La mer est encore vu par certains usagers comme un espace de liberté, sans frontières ni règles à respecter, où l’on peut prendre et faire ce que l’on veut. Mais cela n’est pas le cas. Des règles ont été édictées afin de partager l’espace, de permettre une cohabitation entre des usagers de plus en plus nombreux et pour que chacun puisse profiter des ressources marines ont bonne intelligence. Oui, des freins culturels et sociaux compliquent parfois encore le respect de la réglementation. On entend encore dire « si ce n’est pas moi qui pêche ce petit poisson, c’est mon voisin qui va le faire, donc autant que ce soit moi », « il y a toujours eu des poissons dans la mer et il y en aura encore donc je peux pêcher tout ce que je veux ». La tradition est importante mais elle doit aussi s’adapter à la réalité du milieu pour que justement elle puisse être transmise à nos enfants.

Si l’on se projette à dix ans, comment imaginez-vous l’évolution des usages au cœur de la réserve marine de La Réunion, notamment avec la pression touristique, le changement climatique et l’érosion du trait de côte, et quelles adaptations de la gestion vous semblent incontournables pour maintenir la résilience des récifs coralliens ?

Effectivement les scénarios climatiques ne présagent rien de bon pour notre planète et les océans. Nous savons déjà que des plages vont continuer de se réduire, que les houles et les cyclones vont s’intensifier et que les submersions marines vont encore plus impacter les habitations littorales qui vont se retrouver les pieds dans l’eau, surtout si les récifs coralliens et la barrière de corail venaient à se réduire voir à disparaitre alors que ce sont de véritables brises lames des vagues. L’attractivité du littoral et de ses lagons, propices aux activités nautiques et à la baignade serait fortement diminuée avec des conséquence socio-économiques catastrophiques.
Dans la réserve, certains usages commencent déjà à s’autoréguler soit par manque de place, soit en raison du trop grand nombre de prestataires et d’entreprises. Les clients sont aussi à la recherche de prestations de qualité et respectueuses de l’environnement et les professionnels l’ont compris, à plus forte raison au sein d’une réserve naturelle marine.
L’inquiétude se porte depuis plusieurs années déjà sur les pressions et les impacts venant de la partie terrestre, que l’on appelle le bassin versant. En février 2025, le cyclone Garance, combiné à de mauvais aménagements urbains et pratiques agricoles, a entrainé le déversement dans la réserve marine de grandes quantités d’apports terrigènes (boues) et de polluants (pesticides, herbicides, engrais, détergents, etc.) qui sont venus recouvrir et asphyxier les coraux, déjà affaiblit par un épisode de blanchissement corallien. Ce phénomène n’est pas nouveau et va s’intensifier, notamment si les cyclones sont plus violents et/ou fréquents. Il est donc urgent dans les 10 prochaines années que des actions concrètes soient mise en place pour repenser l’aménagement et la gestion durable du bassin versant face au défi climatique, économique et social qui attend l’île.

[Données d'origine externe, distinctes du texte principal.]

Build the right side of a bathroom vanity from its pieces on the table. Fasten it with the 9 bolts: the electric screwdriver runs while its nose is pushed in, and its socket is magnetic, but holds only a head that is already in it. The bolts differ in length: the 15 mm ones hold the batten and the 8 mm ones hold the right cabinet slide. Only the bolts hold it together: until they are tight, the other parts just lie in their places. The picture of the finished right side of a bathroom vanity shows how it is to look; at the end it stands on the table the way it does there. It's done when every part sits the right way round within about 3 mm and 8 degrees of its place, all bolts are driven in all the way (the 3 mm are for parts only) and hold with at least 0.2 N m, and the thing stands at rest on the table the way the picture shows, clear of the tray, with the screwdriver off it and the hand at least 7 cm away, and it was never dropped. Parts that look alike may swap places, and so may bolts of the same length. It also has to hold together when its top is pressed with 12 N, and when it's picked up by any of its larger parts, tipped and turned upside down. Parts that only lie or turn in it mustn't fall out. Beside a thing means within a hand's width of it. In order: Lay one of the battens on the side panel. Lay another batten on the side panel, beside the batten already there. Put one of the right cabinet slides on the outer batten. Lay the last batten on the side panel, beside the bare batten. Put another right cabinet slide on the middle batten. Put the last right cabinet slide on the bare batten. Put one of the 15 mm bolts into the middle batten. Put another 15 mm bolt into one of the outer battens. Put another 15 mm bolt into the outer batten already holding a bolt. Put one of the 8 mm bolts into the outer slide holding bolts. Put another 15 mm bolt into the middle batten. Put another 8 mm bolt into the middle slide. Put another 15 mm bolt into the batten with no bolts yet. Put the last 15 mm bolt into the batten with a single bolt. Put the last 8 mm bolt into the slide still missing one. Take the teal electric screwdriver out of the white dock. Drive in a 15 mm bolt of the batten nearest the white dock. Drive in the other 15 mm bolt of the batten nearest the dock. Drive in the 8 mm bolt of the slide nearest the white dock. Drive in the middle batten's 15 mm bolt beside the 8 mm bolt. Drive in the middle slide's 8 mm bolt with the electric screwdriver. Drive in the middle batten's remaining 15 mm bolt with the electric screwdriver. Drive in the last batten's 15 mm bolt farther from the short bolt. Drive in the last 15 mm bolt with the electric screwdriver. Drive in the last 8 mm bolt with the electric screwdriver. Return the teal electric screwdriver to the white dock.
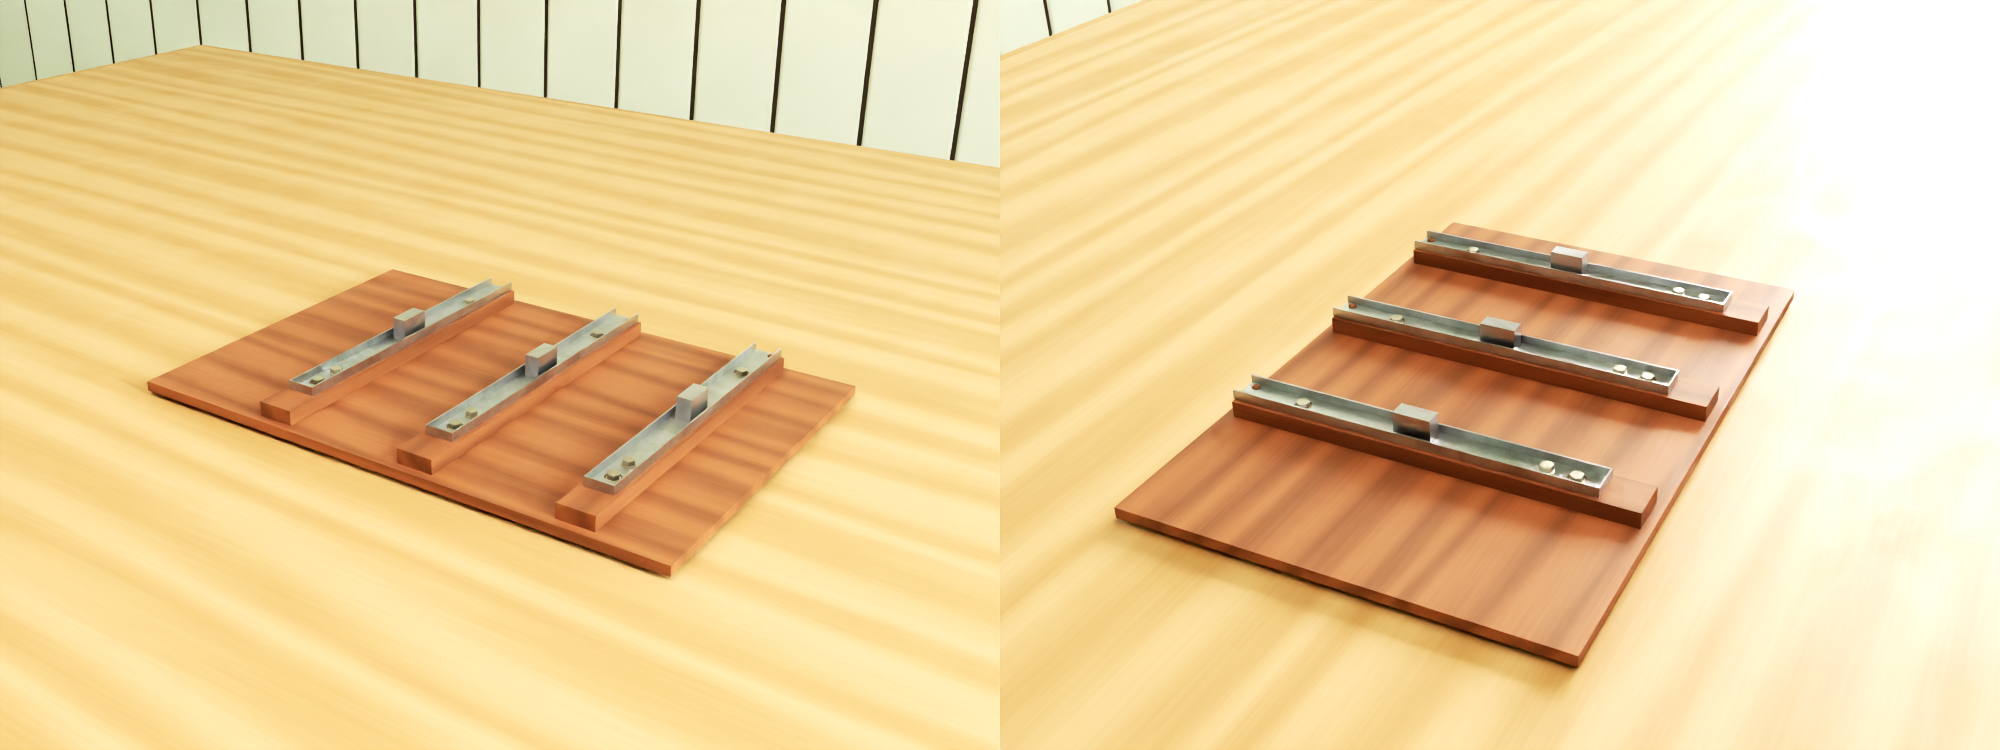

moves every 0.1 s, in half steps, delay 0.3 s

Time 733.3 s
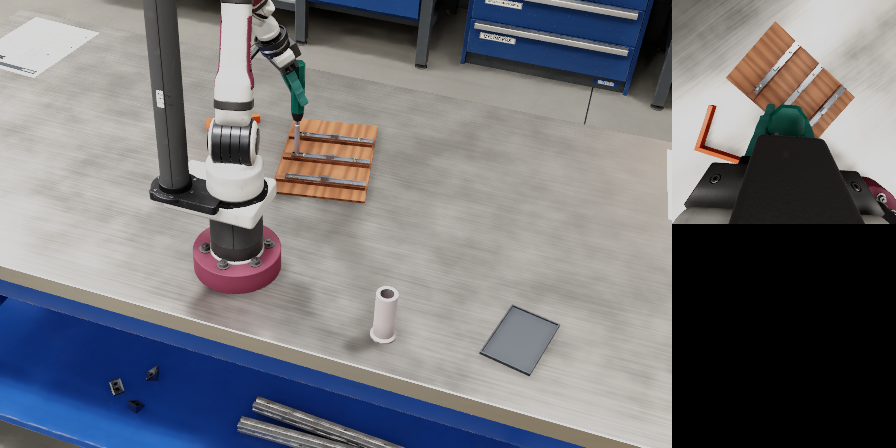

Pour conclure, quel message aimeriez-vous adresser aux habitants de La Réunion et aux visiteurs qui fréquentent le lagon, à la fois sur leur responsabilité individuelle et sur la manière dont chacun peut, à son échelle, contribuer à la protection durable de la réserve marine ?

La Réunion est une île exceptionnelle avec de merveilleuses richesses que soit sur terre ou dans la mer. A ceux qui se souviennent de la beauté des lagons dan tan lontan et à ceux qui les découvrent aujourd’hui, chaque geste compte. Chez nous, sur la plage, dans l’eau, seul, en famille ou entre amis c’est ensemble qu’on pourra faire avancer les choses pour protéger nos récifs, pour nous et pour les générations futures.